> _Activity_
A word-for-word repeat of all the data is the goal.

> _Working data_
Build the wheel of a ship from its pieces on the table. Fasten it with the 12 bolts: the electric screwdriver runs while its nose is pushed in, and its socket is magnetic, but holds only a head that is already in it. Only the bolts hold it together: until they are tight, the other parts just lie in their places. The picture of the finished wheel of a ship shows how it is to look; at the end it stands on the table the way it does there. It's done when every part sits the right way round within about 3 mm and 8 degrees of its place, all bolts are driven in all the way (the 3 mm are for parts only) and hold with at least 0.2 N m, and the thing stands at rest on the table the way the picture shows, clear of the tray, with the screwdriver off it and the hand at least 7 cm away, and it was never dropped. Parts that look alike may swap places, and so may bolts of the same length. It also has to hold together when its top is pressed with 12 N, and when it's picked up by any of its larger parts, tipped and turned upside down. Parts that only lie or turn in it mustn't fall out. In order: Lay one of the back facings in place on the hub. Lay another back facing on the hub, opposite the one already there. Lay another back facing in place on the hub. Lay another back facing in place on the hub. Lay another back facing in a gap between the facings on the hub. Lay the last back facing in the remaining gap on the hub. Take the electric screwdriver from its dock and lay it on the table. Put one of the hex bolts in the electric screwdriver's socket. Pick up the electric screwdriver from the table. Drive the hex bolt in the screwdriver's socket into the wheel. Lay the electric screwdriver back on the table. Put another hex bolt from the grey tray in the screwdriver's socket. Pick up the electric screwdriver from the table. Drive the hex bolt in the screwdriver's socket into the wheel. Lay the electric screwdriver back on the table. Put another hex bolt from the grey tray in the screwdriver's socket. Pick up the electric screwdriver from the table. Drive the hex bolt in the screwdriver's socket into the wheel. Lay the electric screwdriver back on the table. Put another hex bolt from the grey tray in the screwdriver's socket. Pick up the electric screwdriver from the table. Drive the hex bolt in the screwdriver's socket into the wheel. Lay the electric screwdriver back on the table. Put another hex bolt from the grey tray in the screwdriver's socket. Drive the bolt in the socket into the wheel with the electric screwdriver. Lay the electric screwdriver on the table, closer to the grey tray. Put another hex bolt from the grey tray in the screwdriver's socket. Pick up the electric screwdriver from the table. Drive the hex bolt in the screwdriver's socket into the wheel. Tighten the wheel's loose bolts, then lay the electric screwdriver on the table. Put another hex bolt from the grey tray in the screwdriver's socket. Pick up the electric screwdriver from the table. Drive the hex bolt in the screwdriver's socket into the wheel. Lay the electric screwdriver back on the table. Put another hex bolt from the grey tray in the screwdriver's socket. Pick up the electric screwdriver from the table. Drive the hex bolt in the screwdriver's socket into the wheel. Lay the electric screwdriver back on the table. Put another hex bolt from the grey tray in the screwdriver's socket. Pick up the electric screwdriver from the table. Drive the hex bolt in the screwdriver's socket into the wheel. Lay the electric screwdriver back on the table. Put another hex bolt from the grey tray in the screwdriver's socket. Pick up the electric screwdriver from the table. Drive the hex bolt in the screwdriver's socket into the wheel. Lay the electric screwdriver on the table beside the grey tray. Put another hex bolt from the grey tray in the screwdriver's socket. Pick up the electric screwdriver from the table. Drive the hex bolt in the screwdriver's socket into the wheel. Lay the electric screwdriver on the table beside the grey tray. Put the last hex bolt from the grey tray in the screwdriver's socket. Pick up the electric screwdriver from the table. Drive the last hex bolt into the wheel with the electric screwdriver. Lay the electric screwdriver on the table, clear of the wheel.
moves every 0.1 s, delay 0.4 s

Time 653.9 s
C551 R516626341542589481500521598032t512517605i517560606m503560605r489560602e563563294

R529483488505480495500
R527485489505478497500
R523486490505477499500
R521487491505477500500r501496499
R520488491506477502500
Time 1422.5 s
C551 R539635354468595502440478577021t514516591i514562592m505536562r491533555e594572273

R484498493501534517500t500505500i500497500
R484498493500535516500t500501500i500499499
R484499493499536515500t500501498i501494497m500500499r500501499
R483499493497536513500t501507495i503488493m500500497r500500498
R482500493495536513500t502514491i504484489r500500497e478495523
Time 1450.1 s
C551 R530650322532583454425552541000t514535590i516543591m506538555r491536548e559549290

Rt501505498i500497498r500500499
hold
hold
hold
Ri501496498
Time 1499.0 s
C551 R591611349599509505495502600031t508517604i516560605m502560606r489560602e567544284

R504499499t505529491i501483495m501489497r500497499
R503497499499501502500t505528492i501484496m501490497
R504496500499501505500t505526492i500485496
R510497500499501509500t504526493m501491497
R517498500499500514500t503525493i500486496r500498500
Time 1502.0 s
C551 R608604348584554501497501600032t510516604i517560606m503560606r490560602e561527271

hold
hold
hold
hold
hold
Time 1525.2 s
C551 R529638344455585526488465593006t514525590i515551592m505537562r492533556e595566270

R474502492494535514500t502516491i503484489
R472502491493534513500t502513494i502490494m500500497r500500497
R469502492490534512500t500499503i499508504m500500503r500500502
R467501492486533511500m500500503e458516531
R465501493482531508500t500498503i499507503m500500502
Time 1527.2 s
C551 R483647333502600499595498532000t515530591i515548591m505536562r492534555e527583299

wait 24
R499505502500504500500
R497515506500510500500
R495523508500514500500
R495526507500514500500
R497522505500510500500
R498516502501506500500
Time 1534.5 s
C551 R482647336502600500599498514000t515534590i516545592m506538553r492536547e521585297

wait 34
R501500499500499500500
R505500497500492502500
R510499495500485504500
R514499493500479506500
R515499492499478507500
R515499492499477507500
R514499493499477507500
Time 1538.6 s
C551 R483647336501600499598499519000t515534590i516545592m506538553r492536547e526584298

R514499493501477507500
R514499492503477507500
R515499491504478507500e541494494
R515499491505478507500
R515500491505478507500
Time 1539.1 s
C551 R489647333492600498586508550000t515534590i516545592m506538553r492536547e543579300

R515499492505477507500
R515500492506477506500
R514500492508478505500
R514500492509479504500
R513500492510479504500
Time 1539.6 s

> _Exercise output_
Build the wheel of a ship from its pieces on the table. Fasten it with the 12 bolts: the electric screwdriver runs while its nose is pushed in, and its socket is magnetic, but holds only a head that is already in it. Only the bolts hold it together: until they are tight, the other parts just lie in their places. The picture of the finished wheel of a ship shows how it is to look; at the end it stands on the table the way it does there. It's done when every part sits the right way round within about 3 mm and 8 degrees of its place, all bolts are driven in all the way (the 3 mm are for parts only) and hold with at least 0.2 N m, and the thing stands at rest on the table the way the picture shows, clear of the tray, with the screwdriver off it and the hand at least 7 cm away, and it was never dropped. Parts that look alike may swap places, and so may bolts of the same length. It also has to hold together when its top is pressed with 12 N, and when it's picked up by any of its larger parts, tipped and turned upside down. Parts that only lie or turn in it mustn't fall out. In order: Lay one of the back facings in place on the hub. Lay another back facing on the hub, opposite the one already there. Lay another back facing in place on the hub. Lay another back facing in place on the hub. Lay another back facing in a gap between the facings on the hub. Lay the last back facing in the remaining gap on the hub. Take the electric screwdriver from its dock and lay it on the table. Put one of the hex bolts in the electric screwdriver's socket. Pick up the electric screwdriver from the table. Drive the hex bolt in the screwdriver's socket into the wheel. Lay the electric screwdriver back on the table. Put another hex bolt from the grey tray in the screwdriver's socket. Pick up the electric screwdriver from the table. Drive the hex bolt in the screwdriver's socket into the wheel. Lay the electric screwdriver back on the table. Put another hex bolt from the grey tray in the screwdriver's socket. Pick up the electric screwdriver from the table. Drive the hex bolt in the screwdriver's socket into the wheel. Lay the electric screwdriver back on the table. Put another hex bolt from the grey tray in the screwdriver's socket. Pick up the electric screwdriver from the table. Drive the hex bolt in the screwdriver's socket into the wheel. Lay the electric screwdriver back on the table. Put another hex bolt from the grey tray in the screwdriver's socket. Drive the bolt in the socket into the wheel with the electric screwdriver. Lay the electric screwdriver on the table, closer to the grey tray. Put another hex bolt from the grey tray in the screwdriver's socket. Pick up the electric screwdriver from the table. Drive the hex bolt in the screwdriver's socket into the wheel. Tighten the wheel's loose bolts, then lay the electric screwdriver on the table. Put another hex bolt from the grey tray in the screwdriver's socket. Pick up the electric screwdriver from the table. Drive the hex bolt in the screwdriver's socket into the wheel. Lay the electric screwdriver back on the table. Put another hex bolt from the grey tray in the screwdriver's socket. Pick up the electric screwdriver from the table. Drive the hex bolt in the screwdriver's socket into the wheel. Lay the electric screwdriver back on the table. Put another hex bolt from the grey tray in the screwdriver's socket. Pick up the electric screwdriver from the table. Drive the hex bolt in the screwdriver's socket into the wheel. Lay the electric screwdriver back on the table. Put another hex bolt from the grey tray in the screwdriver's socket. Pick up the electric screwdriver from the table. Drive the hex bolt in the screwdriver's socket into the wheel. Lay the electric screwdriver on the table beside the grey tray. Put another hex bolt from the grey tray in the screwdriver's socket. Pick up the electric screwdriver from the table. Drive the hex bolt in the screwdriver's socket into the wheel. Lay the electric screwdriver on the table beside the grey tray. Put the last hex bolt from the grey tray in the screwdriver's socket. Pick up the electric screwdriver from the table. Drive the last hex bolt into the wheel with the electric screwdriver. Lay the electric screwdriver on the table, clear of the wheel.
moves every 0.1 s, delay 0.4 s

Time 653.9 s
C551 R516626341542589481500521598032t512517605i517560606m503560605r489560602e563563294

R529483488505480495500
R527485489505478497500
R523486490505477499500
R521487491505477500500r501496499
R520488491506477502500
Time 1422.5 s
C551 R539635354468595502440478577021t514516591i514562592m505536562r491533555e594572273

R484498493501534517500t500505500i500497500
R484498493500535516500t500501500i500499499
R484499493499536515500t500501498i501494497m500500499r500501499
R483499493497536513500t501507495i503488493m500500497r500500498
R482500493495536513500t502514491i504484489r500500497e478495523
Time 1450.1 s
C551 R530650322532583454425552541000t514535590i516543591m506538555r491536548e559549290

Rt501505498i500497498r500500499
hold
hold
hold
Ri501496498
Time 1499.0 s
C551 R591611349599509505495502600031t508517604i516560605m502560606r489560602e567544284

R504499499t505529491i501483495m501489497r500497499
R503497499499501502500t505528492i501484496m501490497
R504496500499501505500t505526492i500485496
R510497500499501509500t504526493m501491497
R517498500499500514500t503525493i500486496r500498500
Time 1502.0 s
C551 R608604348584554501497501600032t510516604i517560606m503560606r490560602e561527271

hold
hold
hold
hold
hold
Time 1525.2 s
C551 R529638344455585526488465593006t514525590i515551592m505537562r492533556e595566270

R474502492494535514500t502516491i503484489
R472502491493534513500t502513494i502490494m500500497r500500497
R469502492490534512500t500499503i499508504m500500503r500500502
R467501492486533511500m500500503e458516531
R465501493482531508500t500498503i499507503m500500502
Time 1527.2 s
C551 R483647333502600499595498532000t515530591i515548591m505536562r492534555e527583299

wait 24
R499505502500504500500
R497515506500510500500
R495523508500514500500
R495526507500514500500
R497522505500510500500
R498516502501506500500
Time 1534.5 s
C551 R482647336502600500599498514000t515534590i516545592m506538553r492536547e521585297

wait 34
R501500499500499500500
R505500497500492502500
R510499495500485504500
R514499493500479506500
R515499492499478507500
R515499492499477507500
R514499493499477507500
Time 1538.6 s
C551 R483647336501600499598499519000t515534590i516545592m506538553r492536547e526584298

R514499493501477507500
R514499492503477507500
R515499491504478507500e541494494
R515499491505478507500
R515500491505478507500
Time 1539.1 s
C551 R489647333492600498586508550000t515534590i516545592m506538553r492536547e543579300

R515499492505477507500
R515500492506477506500
R514500492508478505500
R514500492509479504500
R513500492510479504500
Time 1539.6 s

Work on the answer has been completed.